Губы архиепископа бормочут латинские слова, но сердце...
Внутри него что-то сломалось, душа пошла трещинами, такими же глубокими и смертоносными, какими покрылась земля. Теперь меня отделяет от Бога трещина разлома, думает он.
От Бога, каков он есть, от Бога, которого нет.
Сказать это людям он не может — слишком жестоко. Они надеются на него — он отправит души дорогих им людей на небеса. Он не может разочаровать их. Не сейчас. А может, и никогда. Людям нужна надежда, и я не могу отнимать ее. Я не так безжалостен, как Ты, думает Парада.
И он читает молитвы. Совершает помазание, продолжает ритуал.
Сзади к нему подходит священник.
— Падре Хуан?
— Ты разве не видишь, что я занят?
— Вы нужны в Мехико.
— Я нужен тут.
— Падре Хуан, это приказ.
— Чей?
— Папского нунция. Туда призывают всех для организации спасательных работ. Вы занимались такой работой и прежде, и потому...

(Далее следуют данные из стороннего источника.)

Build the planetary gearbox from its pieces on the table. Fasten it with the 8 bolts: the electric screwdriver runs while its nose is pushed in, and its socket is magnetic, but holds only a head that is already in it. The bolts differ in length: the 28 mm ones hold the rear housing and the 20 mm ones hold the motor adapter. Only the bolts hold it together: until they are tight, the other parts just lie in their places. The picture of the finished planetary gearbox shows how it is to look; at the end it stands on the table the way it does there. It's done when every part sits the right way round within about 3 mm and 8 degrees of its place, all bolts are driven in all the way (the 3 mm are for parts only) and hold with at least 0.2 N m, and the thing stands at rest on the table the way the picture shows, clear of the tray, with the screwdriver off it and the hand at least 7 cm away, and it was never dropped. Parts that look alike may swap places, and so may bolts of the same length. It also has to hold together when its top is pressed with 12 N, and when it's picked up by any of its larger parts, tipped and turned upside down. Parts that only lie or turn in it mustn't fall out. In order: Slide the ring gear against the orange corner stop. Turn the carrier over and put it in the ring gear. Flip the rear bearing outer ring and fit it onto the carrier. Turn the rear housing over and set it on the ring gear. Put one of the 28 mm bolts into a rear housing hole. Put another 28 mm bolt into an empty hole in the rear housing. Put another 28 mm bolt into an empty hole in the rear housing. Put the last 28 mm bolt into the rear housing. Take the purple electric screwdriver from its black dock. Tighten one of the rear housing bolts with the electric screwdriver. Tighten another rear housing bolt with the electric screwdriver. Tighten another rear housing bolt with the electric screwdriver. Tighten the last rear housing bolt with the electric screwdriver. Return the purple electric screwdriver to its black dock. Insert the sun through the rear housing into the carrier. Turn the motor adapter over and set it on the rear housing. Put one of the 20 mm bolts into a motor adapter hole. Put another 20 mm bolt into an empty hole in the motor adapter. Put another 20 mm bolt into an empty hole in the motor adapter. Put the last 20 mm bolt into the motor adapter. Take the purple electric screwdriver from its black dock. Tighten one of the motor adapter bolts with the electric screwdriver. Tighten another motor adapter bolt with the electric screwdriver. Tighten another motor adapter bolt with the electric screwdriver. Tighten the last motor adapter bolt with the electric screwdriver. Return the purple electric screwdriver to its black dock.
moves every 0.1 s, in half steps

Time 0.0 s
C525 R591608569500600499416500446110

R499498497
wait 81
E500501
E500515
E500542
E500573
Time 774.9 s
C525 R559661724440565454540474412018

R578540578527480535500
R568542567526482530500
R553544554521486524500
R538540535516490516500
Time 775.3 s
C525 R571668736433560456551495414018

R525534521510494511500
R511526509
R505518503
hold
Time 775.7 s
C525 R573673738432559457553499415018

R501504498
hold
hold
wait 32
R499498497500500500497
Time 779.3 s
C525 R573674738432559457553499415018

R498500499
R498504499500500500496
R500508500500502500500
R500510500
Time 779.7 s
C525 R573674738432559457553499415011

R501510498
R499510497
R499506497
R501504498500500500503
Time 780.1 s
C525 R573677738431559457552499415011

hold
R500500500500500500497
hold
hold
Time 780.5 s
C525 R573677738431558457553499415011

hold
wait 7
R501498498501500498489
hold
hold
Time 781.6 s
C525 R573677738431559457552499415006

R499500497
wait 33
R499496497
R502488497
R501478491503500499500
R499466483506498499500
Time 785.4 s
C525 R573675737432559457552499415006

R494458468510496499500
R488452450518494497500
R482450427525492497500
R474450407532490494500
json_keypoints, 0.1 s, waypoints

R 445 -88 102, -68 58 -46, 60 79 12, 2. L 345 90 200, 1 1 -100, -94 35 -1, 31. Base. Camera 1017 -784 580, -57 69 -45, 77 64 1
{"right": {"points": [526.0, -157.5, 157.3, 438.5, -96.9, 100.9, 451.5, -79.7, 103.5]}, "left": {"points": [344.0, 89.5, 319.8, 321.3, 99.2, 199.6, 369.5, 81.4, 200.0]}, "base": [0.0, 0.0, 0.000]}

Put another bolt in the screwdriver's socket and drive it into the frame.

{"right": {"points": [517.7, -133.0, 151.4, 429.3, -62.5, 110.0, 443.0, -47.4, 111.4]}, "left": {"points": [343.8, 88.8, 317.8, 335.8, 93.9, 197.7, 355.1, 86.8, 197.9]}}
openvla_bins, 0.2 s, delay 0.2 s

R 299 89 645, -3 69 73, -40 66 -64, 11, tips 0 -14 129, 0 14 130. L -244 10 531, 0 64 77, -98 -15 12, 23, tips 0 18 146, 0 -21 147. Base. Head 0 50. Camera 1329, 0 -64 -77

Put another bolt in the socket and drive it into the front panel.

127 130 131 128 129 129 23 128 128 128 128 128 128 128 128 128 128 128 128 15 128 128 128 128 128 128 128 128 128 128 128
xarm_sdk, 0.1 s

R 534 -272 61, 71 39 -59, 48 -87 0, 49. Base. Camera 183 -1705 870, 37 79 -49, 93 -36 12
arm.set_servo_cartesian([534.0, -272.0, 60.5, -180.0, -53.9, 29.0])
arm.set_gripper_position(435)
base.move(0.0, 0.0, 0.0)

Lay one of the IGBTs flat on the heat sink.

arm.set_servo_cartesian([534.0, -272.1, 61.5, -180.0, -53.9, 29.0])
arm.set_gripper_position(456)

— У меня тут десятки мертвых...
— В Мехико их тысячи, — говорит священник.
— Тысячи?
— Сколько, никто в точности не знает... И десятки тысяч бездомных.
Значит, думает Парада, требуется служить живым.
— Как только я закончу здесь, — говорит Парада.
И вновь возвращается к совершению обряда.
Они никак не могут заставить ее уйти.
Многие пытаются: полицейские, спасатели, санитары, но Нора ни за что не соглашается обратиться за медицинской помощью.
— Но ваша рука, сеньорита, лицо...
— Чепуха, — огрызается она. — Многие ранены гораздо серьезнее. Со мной все в порядке.
Мне больно, думает она, но со мной все нормально. Забавно, день назад она и подумать не могла, что так может быть. А сейчас у нее болит рука, голова; лицо, опаленное огнем, покрытое сильным загаром,
Боль?
Какая, к черту, боль, когда тут люди умирают.
Нора не желает помощи, она хочет помогать сама.